[Edit- 2015: I must get around to writing a refutation to the article below. Keeping it for historical purposes, but I’d now argue I was approaching the problem from a reasonably flawed perspective.]
Don’t get me wrong – I’m quite the fan of deduplication, and not just because it’s really interesting technology. It has potential to allow a lot more backup data to be kept online for much longer periods of time.
Having more backups immediately available for recovery is undoubtedly great.
I wrote previously about 7 problems with deduplication, but they’re just management problems, not functional problems. Yet, there’s one, core problem with deduplication: it’s a backup solution.

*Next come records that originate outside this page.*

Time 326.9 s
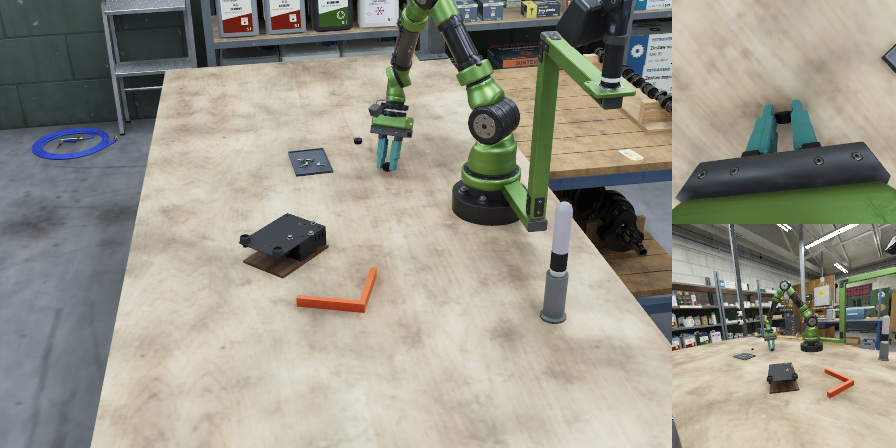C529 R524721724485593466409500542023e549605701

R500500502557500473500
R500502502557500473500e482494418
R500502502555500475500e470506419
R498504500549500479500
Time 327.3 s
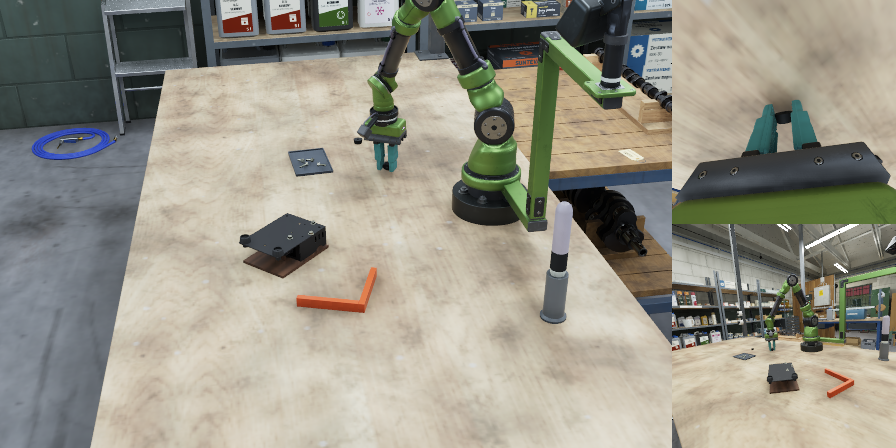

Deduplication is about backup.
It’s not about recovery.
Target deduplication? If it’s inline, like with Data Domain products, it’s stellar. Source deduplication? It massively reduces the amount of data you have to stream across your network.
When it comes to recovery though, deduplication isn’t a shining knight. That data has to be rehydrated, and unless you’re doing something really intelligent in terms of matching non-corrupt blocks, or maintaining massive deduplication caches on a client, you’re going to be rehydrating at the target rest point and streaming the full data back across the network.
That 1TB database at a remote site you’ve been backing up over a ADSL link after initial seeding, thanks to source based deduplication? How long can you afford to have the recovery take if it’s got to stream back across that ADSL link?
I’m not saying to avoid using deduplication. I think it’s likely to become a standard feature of backup solutions within 5 years. By itself though, it’s unlikely to speed up your recoveries. In short: if you’re deploying a data deduplication solution, after you’ve done all your sizing tests, sit down and map out what systems may present challenges during recovery from deduplicated systems (hint: it’s almost always going to be the remote ones), and make sure you have a strategy for them. Always have a strategy.
Always have a recovery strategy. After all, if you don’t, you don’t have a backup system. You’ve just got a bunch of backups.
[Edit- 2015: I must get around to writing a refutation to the article above. Keeping it for historical purposes, but I’d now argue I was approaching the problem from a reasonably flawed perspective.]
PS: Thanks to Siobhán for prodding me on this topic.